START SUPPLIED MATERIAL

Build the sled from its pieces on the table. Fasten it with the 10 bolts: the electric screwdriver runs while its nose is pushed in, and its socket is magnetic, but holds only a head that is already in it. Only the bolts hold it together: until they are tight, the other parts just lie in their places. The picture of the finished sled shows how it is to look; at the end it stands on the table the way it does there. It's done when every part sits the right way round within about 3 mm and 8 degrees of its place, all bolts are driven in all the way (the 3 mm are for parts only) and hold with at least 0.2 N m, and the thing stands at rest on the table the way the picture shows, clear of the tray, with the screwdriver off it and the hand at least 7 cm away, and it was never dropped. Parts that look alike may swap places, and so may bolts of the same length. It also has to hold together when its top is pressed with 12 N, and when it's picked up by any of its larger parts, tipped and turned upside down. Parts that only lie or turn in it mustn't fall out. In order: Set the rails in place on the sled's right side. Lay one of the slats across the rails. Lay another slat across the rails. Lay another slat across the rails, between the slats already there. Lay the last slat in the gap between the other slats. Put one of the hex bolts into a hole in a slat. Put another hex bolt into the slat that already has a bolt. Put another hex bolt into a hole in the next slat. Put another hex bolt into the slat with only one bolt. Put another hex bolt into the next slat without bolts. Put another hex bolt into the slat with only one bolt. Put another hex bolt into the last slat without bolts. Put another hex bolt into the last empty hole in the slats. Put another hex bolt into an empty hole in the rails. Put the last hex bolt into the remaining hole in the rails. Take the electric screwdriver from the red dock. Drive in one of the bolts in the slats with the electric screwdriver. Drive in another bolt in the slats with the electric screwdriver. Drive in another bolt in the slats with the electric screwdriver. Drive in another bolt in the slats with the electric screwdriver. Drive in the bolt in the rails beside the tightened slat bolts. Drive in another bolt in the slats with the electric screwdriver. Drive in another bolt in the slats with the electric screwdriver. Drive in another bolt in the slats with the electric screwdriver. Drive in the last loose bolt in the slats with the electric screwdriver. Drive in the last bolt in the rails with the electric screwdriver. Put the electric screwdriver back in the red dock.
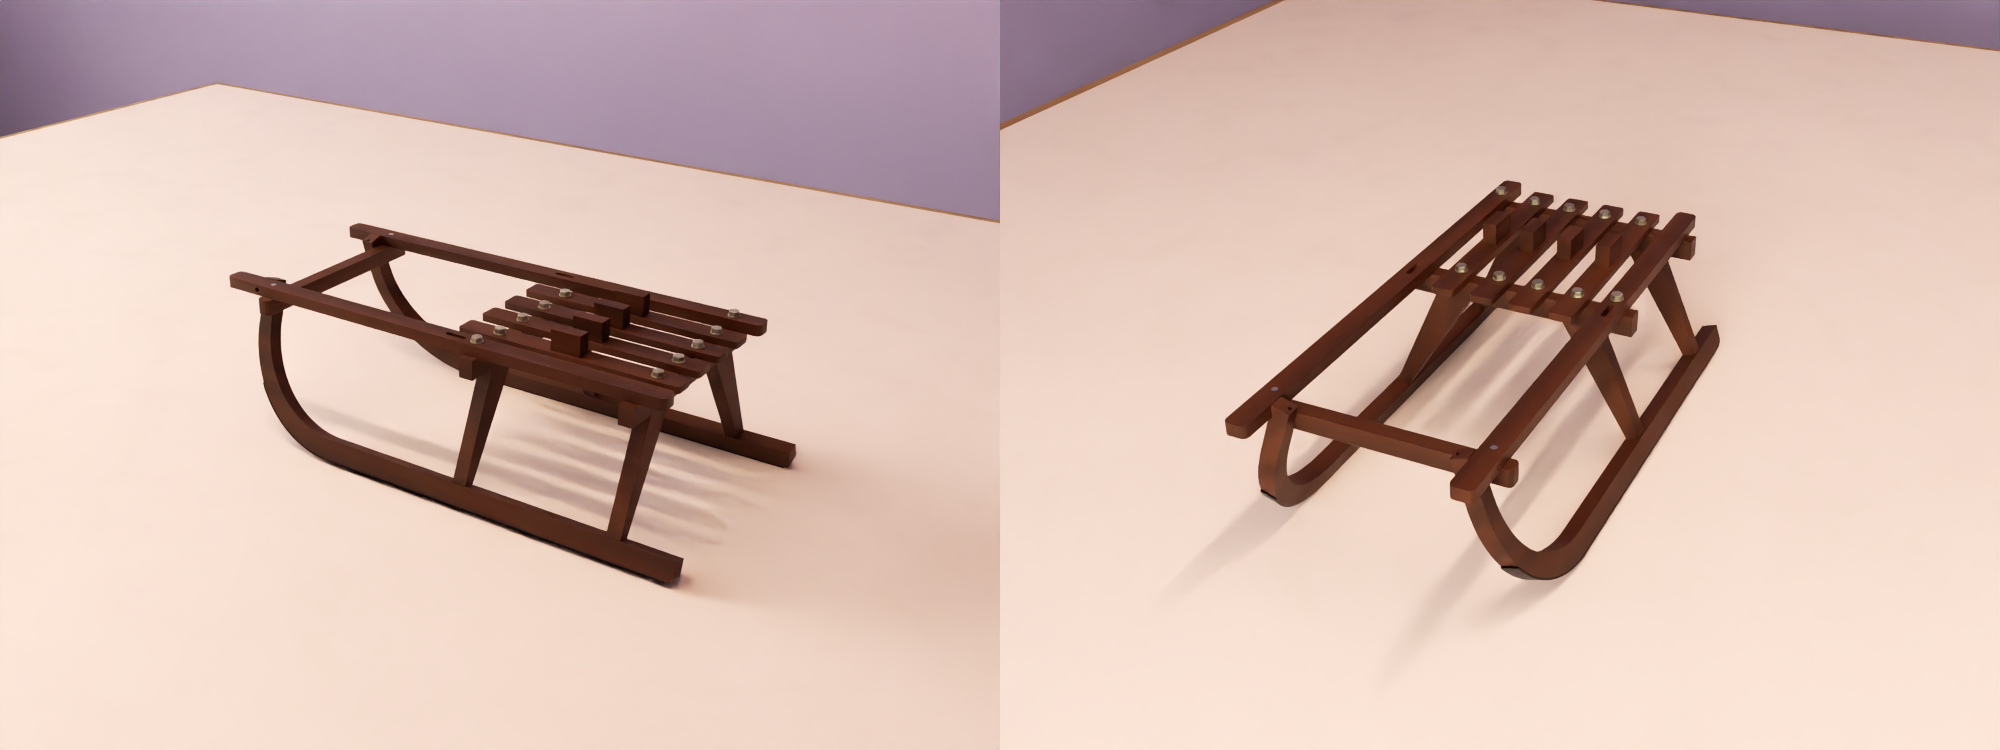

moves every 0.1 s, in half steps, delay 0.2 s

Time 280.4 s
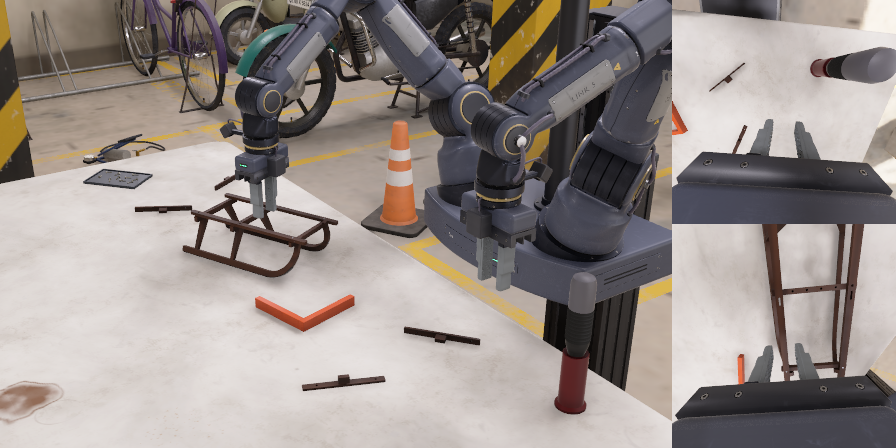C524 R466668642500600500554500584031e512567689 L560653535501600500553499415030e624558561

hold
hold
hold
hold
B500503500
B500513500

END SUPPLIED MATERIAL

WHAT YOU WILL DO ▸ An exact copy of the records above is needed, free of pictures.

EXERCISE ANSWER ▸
Build the sled from its pieces on the table. Fasten it with the 10 bolts: the electric screwdriver runs while its nose is pushed in, and its socket is magnetic, but holds only a head that is already in it. Only the bolts hold it together: until they are tight, the other parts just lie in their places. The picture of the finished sled shows how it is to look; at the end it stands on the table the way it does there. It's done when every part sits the right way round within about 3 mm and 8 degrees of its place, all bolts are driven in all the way (the 3 mm are for parts only) and hold with at least 0.2 N m, and the thing stands at rest on the table the way the picture shows, clear of the tray, with the screwdriver off it and the hand at least 7 cm away, and it was never dropped. Parts that look alike may swap places, and so may bolts of the same length. It also has to hold together when its top is pressed with 12 N, and when it's picked up by any of its larger parts, tipped and turned upside down. Parts that only lie or turn in it mustn't fall out. In order: Set the rails in place on the sled's right side. Lay one of the slats across the rails. Lay another slat across the rails. Lay another slat across the rails, between the slats already there. Lay the last slat in the gap between the other slats. Put one of the hex bolts into a hole in a slat. Put another hex bolt into the slat that already has a bolt. Put another hex bolt into a hole in the next slat. Put another hex bolt into the slat with only one bolt. Put another hex bolt into the next slat without bolts. Put another hex bolt into the slat with only one bolt. Put another hex bolt into the last slat without bolts. Put another hex bolt into the last empty hole in the slats. Put another hex bolt into an empty hole in the rails. Put the last hex bolt into the remaining hole in the rails. Take the electric screwdriver from the red dock. Drive in one of the bolts in the slats with the electric screwdriver. Drive in another bolt in the slats with the electric screwdriver. Drive in another bolt in the slats with the electric screwdriver. Drive in another bolt in the slats with the electric screwdriver. Drive in the bolt in the rails beside the tightened slat bolts. Drive in another bolt in the slats with the electric screwdriver. Drive in another bolt in the slats with the electric screwdriver. Drive in another bolt in the slats with the electric screwdriver. Drive in the last loose bolt in the slats with the electric screwdriver. Drive in the last bolt in the rails with the electric screwdriver. Put the electric screwdriver back in the red dock.

moves every 0.1 s, in half steps, delay 0.2 s

Time 280.4 s
C524 R466668642500600500554500584031e512567689 L560653535501600500553499415030e624558561

hold
hold
hold
hold
B500503500
B500513500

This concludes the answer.